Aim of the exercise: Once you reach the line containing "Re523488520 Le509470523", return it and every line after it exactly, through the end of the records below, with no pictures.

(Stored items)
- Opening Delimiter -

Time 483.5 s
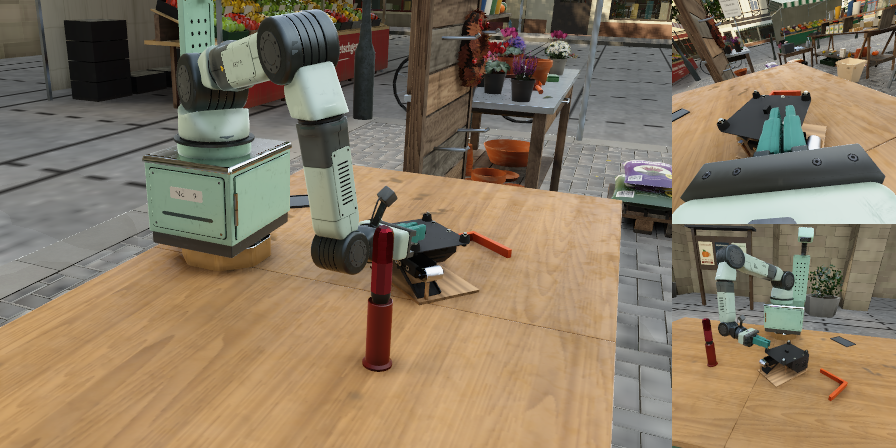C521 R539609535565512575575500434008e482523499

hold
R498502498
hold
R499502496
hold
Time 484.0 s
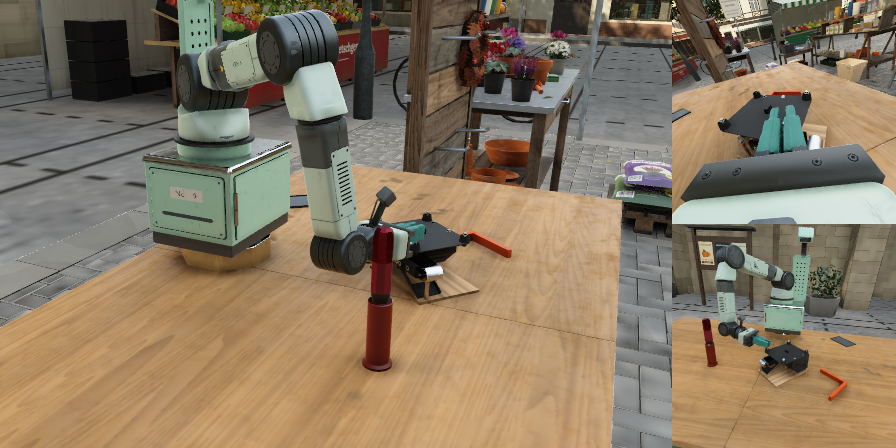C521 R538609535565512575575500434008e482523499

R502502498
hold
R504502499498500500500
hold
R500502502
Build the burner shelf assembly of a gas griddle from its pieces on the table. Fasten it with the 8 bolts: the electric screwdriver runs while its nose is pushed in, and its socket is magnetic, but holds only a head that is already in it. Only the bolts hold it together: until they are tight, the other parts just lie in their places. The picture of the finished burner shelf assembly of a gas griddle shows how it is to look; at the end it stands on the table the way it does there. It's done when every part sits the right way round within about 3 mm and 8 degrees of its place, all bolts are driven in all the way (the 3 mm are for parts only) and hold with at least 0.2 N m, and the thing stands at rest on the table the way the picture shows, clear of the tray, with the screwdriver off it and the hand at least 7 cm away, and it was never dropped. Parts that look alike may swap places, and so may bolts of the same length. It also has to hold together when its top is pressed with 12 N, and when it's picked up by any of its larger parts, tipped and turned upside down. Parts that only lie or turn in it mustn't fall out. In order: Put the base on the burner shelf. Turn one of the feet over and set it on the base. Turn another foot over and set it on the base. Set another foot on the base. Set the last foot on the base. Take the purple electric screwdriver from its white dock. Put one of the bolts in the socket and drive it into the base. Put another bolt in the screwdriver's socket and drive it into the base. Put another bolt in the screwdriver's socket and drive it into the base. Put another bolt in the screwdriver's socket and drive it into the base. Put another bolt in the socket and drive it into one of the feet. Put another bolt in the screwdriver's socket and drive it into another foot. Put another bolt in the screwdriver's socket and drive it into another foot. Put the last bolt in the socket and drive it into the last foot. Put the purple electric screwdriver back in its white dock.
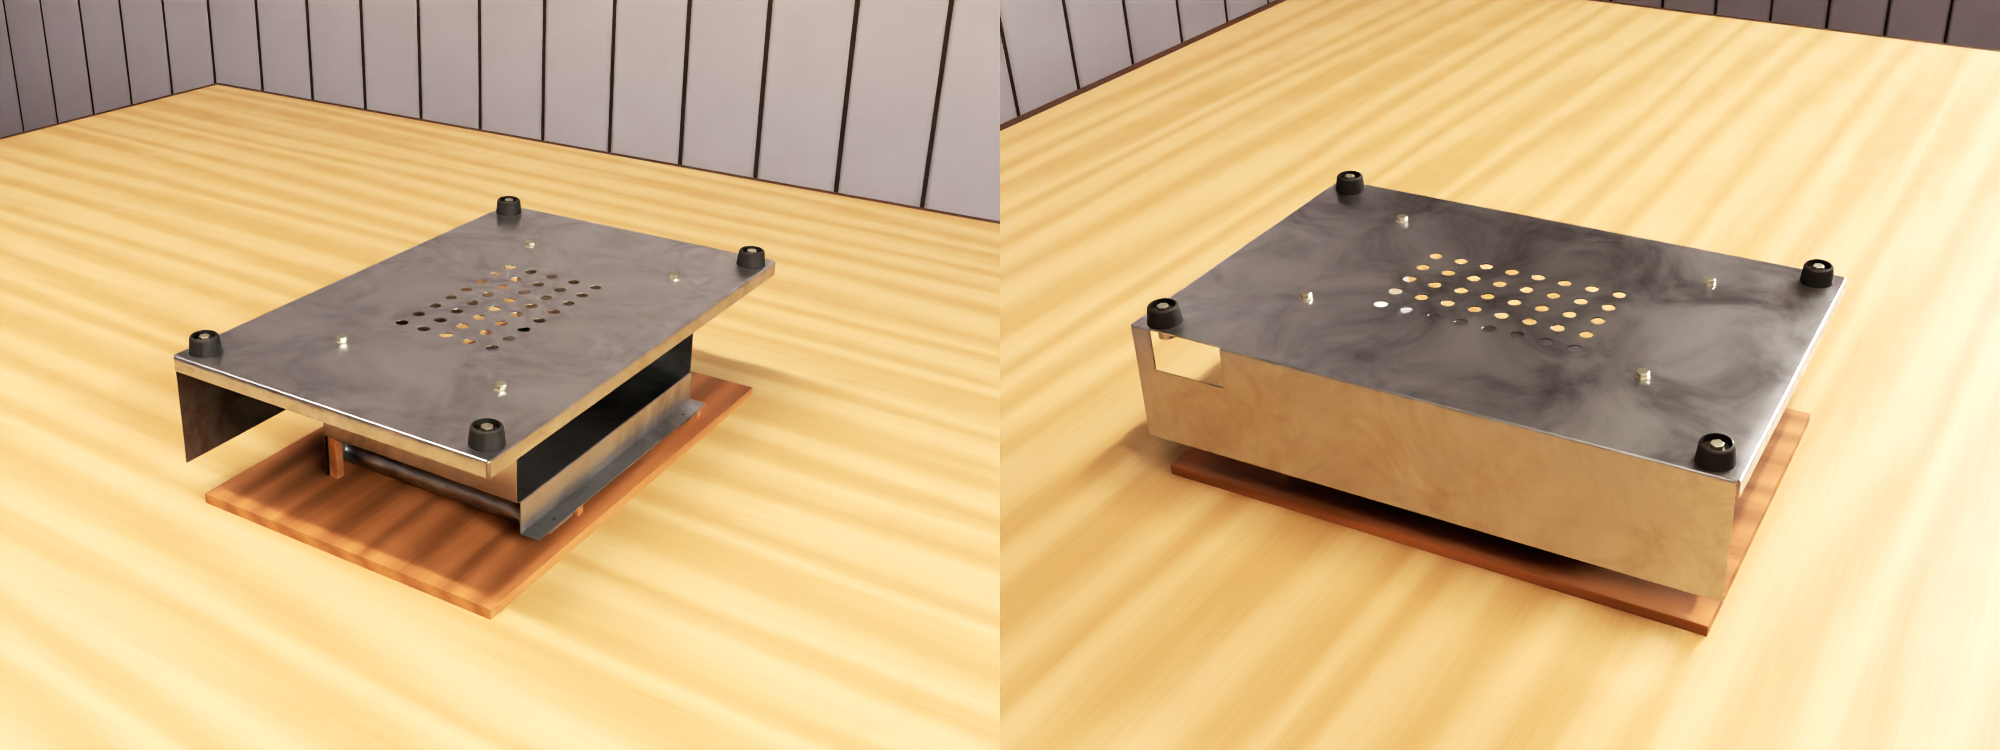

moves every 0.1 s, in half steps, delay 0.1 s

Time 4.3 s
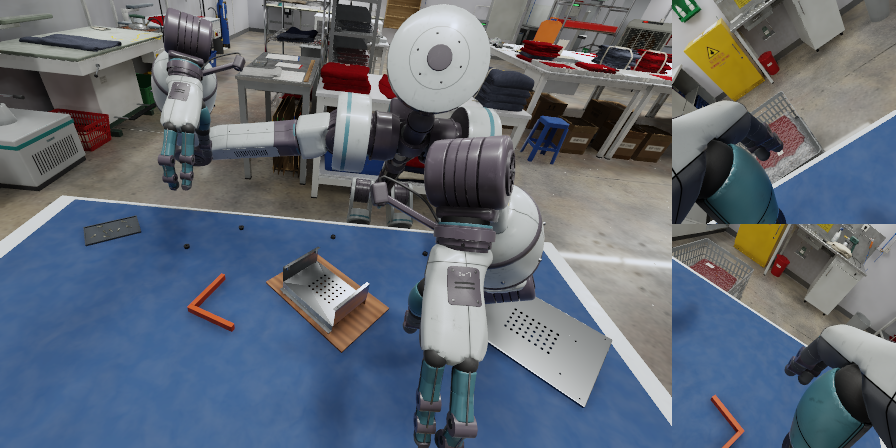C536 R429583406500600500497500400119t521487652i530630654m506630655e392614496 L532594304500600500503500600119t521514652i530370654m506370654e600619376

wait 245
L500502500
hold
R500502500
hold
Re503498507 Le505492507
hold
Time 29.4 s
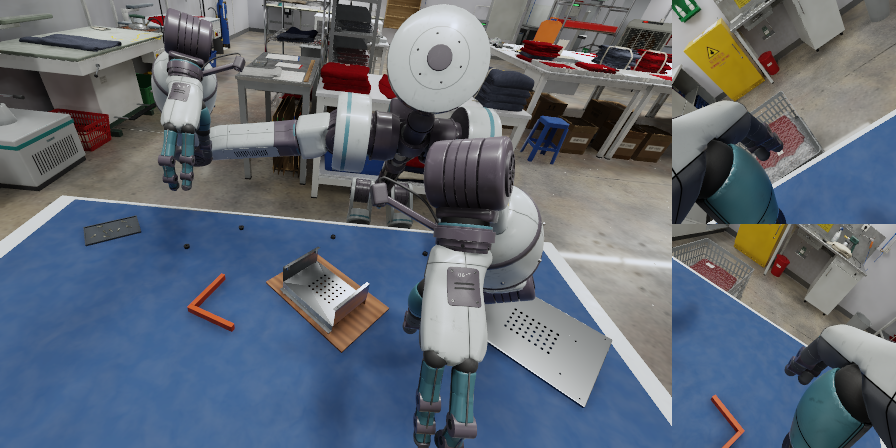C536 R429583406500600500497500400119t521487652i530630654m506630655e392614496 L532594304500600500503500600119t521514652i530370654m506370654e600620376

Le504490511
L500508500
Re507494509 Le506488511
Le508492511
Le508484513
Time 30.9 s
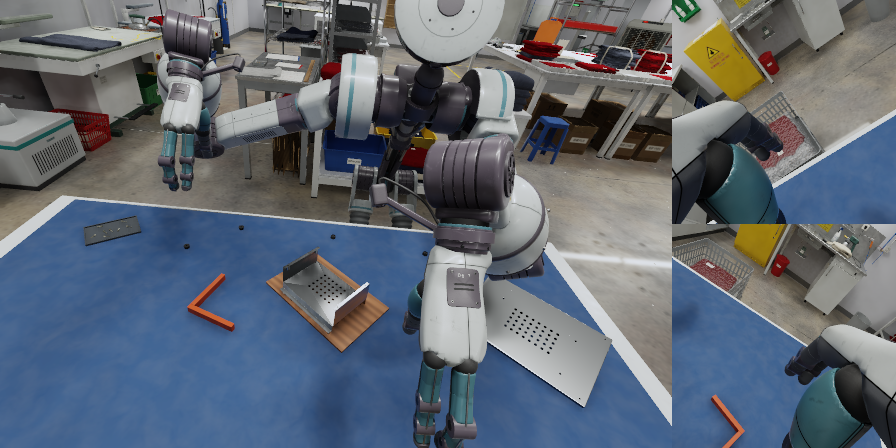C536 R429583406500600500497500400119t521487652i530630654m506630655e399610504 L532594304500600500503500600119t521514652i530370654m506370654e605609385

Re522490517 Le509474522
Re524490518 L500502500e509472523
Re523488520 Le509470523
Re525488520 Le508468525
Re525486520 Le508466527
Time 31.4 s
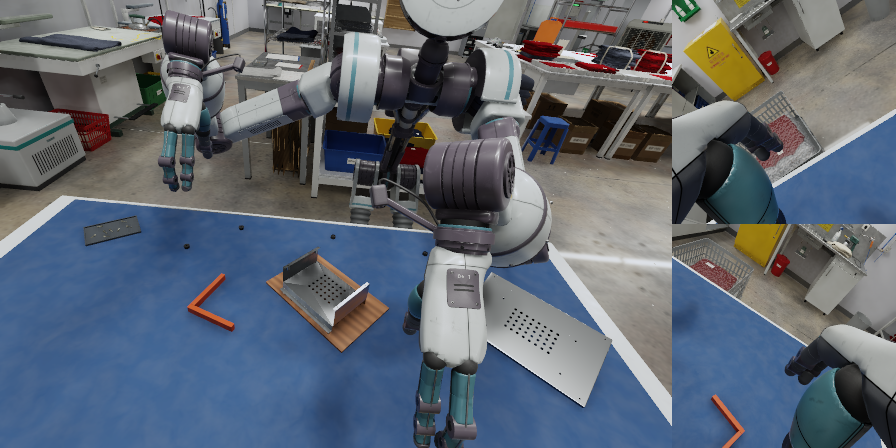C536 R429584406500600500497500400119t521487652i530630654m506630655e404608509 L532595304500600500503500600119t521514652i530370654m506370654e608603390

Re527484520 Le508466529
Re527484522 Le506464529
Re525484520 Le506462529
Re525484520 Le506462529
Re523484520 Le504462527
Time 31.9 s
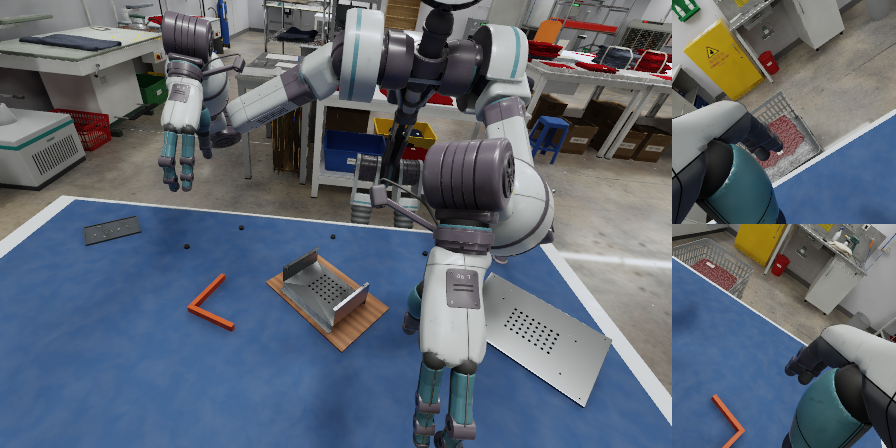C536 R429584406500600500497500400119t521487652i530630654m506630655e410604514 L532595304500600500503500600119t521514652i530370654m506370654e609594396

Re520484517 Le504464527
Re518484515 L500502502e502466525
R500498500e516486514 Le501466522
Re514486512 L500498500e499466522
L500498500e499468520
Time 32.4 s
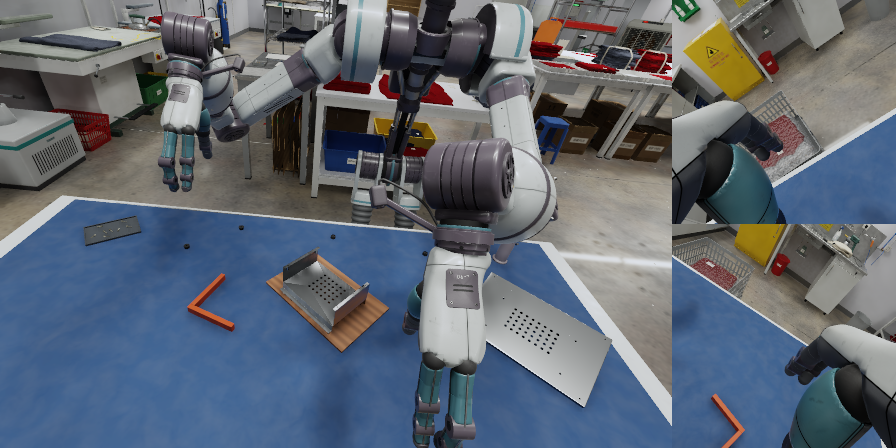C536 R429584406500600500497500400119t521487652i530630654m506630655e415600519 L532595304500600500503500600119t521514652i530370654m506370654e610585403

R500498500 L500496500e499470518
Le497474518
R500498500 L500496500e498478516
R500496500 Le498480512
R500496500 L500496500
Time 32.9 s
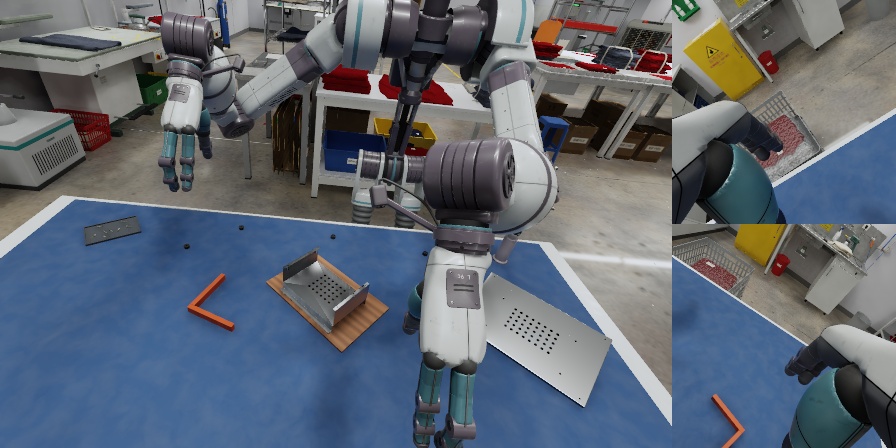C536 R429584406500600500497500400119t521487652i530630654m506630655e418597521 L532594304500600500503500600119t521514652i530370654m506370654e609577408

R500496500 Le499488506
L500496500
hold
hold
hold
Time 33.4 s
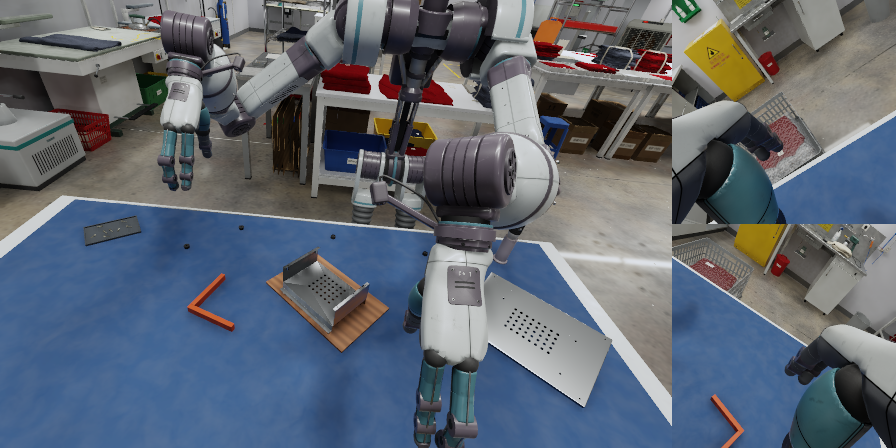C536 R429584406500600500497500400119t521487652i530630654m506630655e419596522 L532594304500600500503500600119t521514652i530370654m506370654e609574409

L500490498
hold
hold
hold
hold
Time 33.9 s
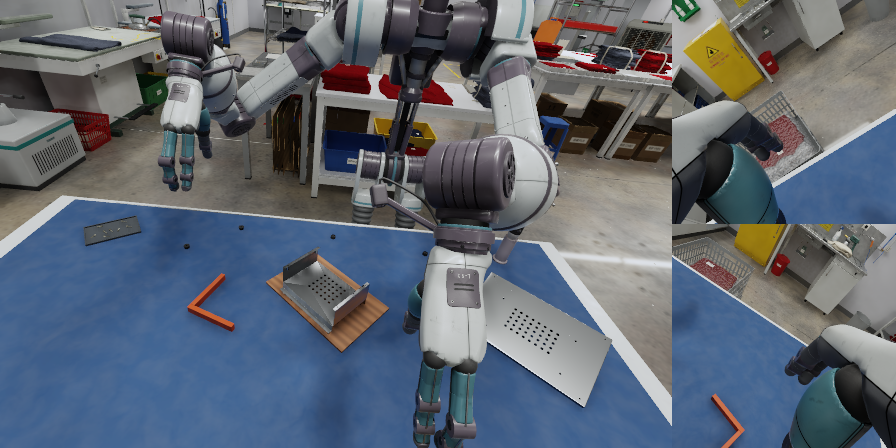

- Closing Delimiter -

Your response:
Re523488520 Le509470523
Re525488520 Le508468525
Re525486520 Le508466527
Time 31.4 s
C536 R429584406500600500497500400119t521487652i530630654m506630655e404608509 L532595304500600500503500600119t521514652i530370654m506370654e608603390

Re527484520 Le508466529
Re527484522 Le506464529
Re525484520 Le506462529
Re525484520 Le506462529
Re523484520 Le504462527
Time 31.9 s
C536 R429584406500600500497500400119t521487652i530630654m506630655e410604514 L532595304500600500503500600119t521514652i530370654m506370654e609594396

Re520484517 Le504464527
Re518484515 L500502502e502466525
R500498500e516486514 Le501466522
Re514486512 L500498500e499466522
L500498500e499468520
Time 32.4 s
C536 R429584406500600500497500400119t521487652i530630654m506630655e415600519 L532595304500600500503500600119t521514652i530370654m506370654e610585403

R500498500 L500496500e499470518
Le497474518
R500498500 L500496500e498478516
R500496500 Le498480512
R500496500 L500496500
Time 32.9 s
C536 R429584406500600500497500400119t521487652i530630654m506630655e418597521 L532594304500600500503500600119t521514652i530370654m506370654e609577408

R500496500 Le499488506
L500496500
hold
hold
hold
Time 33.4 s
C536 R429584406500600500497500400119t521487652i530630654m506630655e419596522 L532594304500600500503500600119t521514652i530370654m506370654e609574409

L500490498
hold
hold
hold
hold
Time 33.9 s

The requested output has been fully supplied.